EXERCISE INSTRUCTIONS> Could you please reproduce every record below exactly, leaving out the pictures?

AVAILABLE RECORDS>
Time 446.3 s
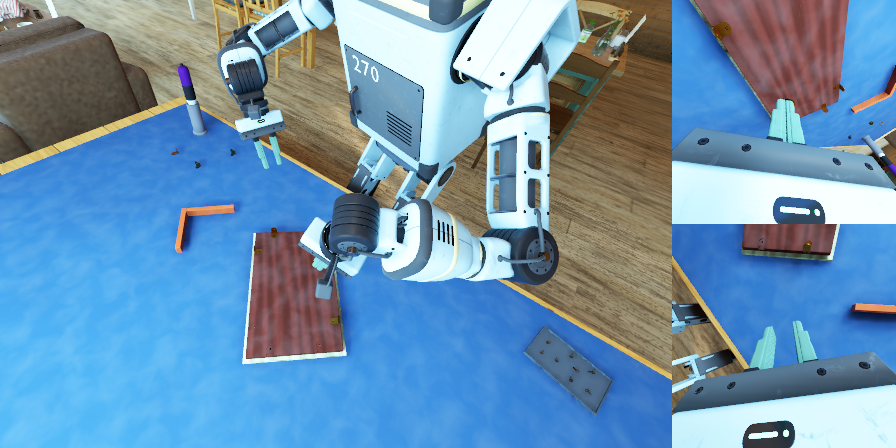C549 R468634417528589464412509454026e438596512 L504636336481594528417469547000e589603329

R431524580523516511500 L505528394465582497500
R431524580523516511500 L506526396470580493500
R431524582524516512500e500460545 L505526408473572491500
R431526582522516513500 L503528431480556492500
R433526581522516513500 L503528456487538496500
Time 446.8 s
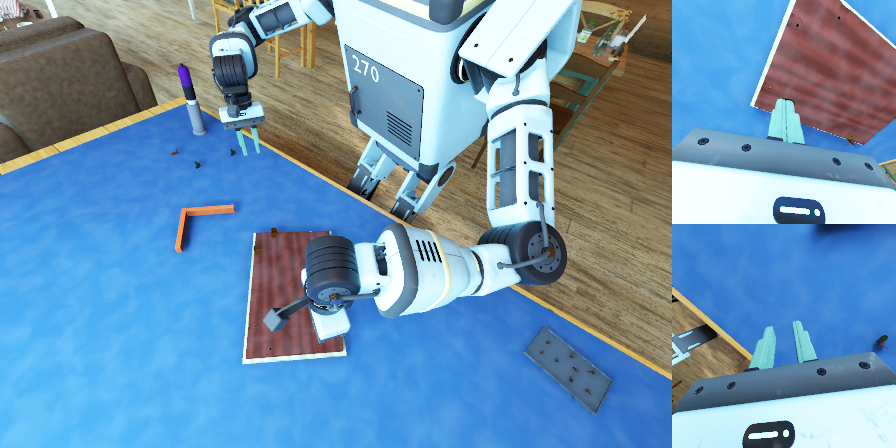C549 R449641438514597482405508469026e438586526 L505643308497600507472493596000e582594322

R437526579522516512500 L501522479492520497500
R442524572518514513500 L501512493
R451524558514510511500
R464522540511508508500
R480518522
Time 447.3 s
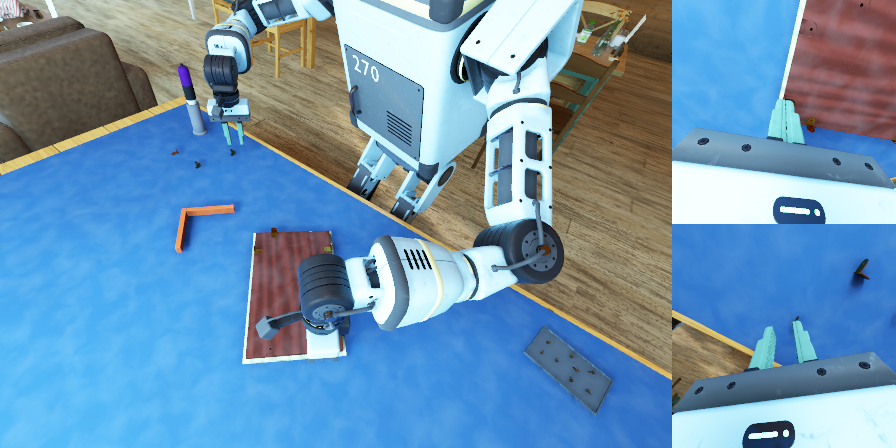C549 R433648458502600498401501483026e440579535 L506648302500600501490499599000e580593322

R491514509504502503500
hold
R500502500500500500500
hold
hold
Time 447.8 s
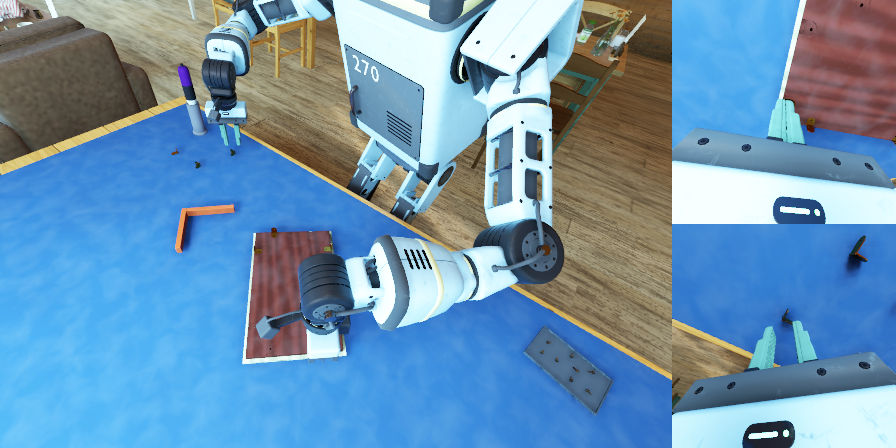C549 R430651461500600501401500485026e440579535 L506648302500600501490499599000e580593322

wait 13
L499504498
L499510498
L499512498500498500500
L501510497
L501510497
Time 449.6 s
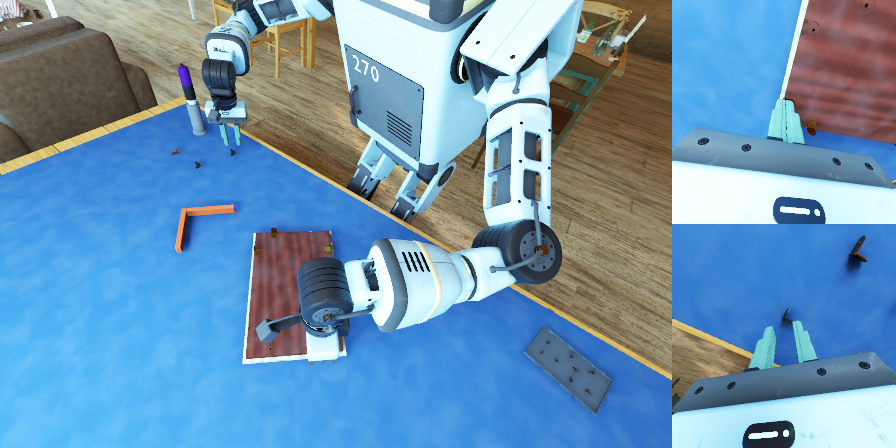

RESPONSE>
Time 446.3 s
C549 R468634417528589464412509454026e438596512 L504636336481594528417469547000e589603329

R431524580523516511500 L505528394465582497500
R431524580523516511500 L506526396470580493500
R431524582524516512500e500460545 L505526408473572491500
R431526582522516513500 L503528431480556492500
R433526581522516513500 L503528456487538496500
Time 446.8 s
C549 R449641438514597482405508469026e438586526 L505643308497600507472493596000e582594322

R437526579522516512500 L501522479492520497500
R442524572518514513500 L501512493
R451524558514510511500
R464522540511508508500
R480518522
Time 447.3 s
C549 R433648458502600498401501483026e440579535 L506648302500600501490499599000e580593322

R491514509504502503500
hold
R500502500500500500500
hold
hold
Time 447.8 s
C549 R430651461500600501401500485026e440579535 L506648302500600501490499599000e580593322

wait 13
L499504498
L499510498
L499512498500498500500
L501510497
L501510497
Time 449.6 s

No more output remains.